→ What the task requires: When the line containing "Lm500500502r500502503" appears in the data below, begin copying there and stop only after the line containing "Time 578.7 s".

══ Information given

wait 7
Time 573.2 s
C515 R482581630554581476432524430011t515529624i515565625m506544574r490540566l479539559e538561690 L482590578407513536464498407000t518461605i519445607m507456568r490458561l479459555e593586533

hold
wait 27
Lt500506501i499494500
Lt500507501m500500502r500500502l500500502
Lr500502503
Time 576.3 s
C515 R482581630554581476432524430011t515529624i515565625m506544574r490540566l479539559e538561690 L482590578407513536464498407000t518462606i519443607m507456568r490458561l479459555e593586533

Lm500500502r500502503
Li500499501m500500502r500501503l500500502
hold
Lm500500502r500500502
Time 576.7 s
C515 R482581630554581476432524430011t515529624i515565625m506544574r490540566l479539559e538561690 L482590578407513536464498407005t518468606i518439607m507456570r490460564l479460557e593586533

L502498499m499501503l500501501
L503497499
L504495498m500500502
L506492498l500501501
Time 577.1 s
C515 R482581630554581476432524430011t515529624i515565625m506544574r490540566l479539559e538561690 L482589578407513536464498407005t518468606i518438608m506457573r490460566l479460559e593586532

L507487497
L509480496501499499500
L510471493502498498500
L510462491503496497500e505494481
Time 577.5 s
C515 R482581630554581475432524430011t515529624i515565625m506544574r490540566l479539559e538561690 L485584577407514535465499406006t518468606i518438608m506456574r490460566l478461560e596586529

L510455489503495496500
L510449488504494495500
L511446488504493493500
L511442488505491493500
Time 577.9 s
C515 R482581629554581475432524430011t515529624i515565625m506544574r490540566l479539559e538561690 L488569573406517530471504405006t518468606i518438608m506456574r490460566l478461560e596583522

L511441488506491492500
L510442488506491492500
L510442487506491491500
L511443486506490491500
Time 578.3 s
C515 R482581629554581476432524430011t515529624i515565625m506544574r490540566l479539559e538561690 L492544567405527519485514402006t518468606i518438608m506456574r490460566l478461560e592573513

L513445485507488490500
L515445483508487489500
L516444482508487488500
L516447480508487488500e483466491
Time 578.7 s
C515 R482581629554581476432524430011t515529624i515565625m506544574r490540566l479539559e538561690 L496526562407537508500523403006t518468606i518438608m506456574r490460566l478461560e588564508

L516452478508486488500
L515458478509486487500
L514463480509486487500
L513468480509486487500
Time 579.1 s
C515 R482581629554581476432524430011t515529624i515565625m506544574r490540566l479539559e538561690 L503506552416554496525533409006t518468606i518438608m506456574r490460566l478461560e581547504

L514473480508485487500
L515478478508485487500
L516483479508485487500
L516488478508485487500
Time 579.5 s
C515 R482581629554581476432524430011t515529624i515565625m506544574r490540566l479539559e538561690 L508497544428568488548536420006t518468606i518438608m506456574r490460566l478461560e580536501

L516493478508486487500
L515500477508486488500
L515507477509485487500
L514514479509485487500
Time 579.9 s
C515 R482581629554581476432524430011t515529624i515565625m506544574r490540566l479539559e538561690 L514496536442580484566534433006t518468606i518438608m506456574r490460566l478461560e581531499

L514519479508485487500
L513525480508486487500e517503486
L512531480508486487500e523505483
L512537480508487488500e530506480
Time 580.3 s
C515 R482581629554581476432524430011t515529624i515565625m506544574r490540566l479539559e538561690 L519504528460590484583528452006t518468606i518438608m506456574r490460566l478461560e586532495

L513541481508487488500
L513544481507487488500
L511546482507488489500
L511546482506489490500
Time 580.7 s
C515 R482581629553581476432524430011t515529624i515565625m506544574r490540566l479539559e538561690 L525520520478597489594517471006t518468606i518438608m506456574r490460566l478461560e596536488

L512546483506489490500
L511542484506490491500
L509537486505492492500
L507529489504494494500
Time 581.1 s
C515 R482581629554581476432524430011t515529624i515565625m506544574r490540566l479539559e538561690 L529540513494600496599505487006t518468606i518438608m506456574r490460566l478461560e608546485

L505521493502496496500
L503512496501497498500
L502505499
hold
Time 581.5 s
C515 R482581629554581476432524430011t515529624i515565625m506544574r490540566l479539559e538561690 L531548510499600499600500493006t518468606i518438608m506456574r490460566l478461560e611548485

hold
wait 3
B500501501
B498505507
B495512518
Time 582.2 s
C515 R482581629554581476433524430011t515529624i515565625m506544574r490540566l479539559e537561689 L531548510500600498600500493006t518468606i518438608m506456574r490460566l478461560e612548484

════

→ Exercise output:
Lm500500502r500502503
Li500499501m500500502r500501503l500500502
hold
Lm500500502r500500502
Time 576.7 s
C515 R482581630554581476432524430011t515529624i515565625m506544574r490540566l479539559e538561690 L482590578407513536464498407005t518468606i518439607m507456570r490460564l479460557e593586533

L502498499m499501503l500501501
L503497499
L504495498m500500502
L506492498l500501501
Time 577.1 s
C515 R482581630554581476432524430011t515529624i515565625m506544574r490540566l479539559e538561690 L482589578407513536464498407005t518468606i518438608m506457573r490460566l479460559e593586532

L507487497
L509480496501499499500
L510471493502498498500
L510462491503496497500e505494481
Time 577.5 s
C515 R482581630554581475432524430011t515529624i515565625m506544574r490540566l479539559e538561690 L485584577407514535465499406006t518468606i518438608m506456574r490460566l478461560e596586529

L510455489503495496500
L510449488504494495500
L511446488504493493500
L511442488505491493500
Time 577.9 s
C515 R482581629554581475432524430011t515529624i515565625m506544574r490540566l479539559e538561690 L488569573406517530471504405006t518468606i518438608m506456574r490460566l478461560e596583522

L511441488506491492500
L510442488506491492500
L510442487506491491500
L511443486506490491500
Time 578.3 s
C515 R482581629554581476432524430011t515529624i515565625m506544574r490540566l479539559e538561690 L492544567405527519485514402006t518468606i518438608m506456574r490460566l478461560e592573513

L513445485507488490500
L515445483508487489500
L516444482508487488500
L516447480508487488500e483466491
Time 578.7 s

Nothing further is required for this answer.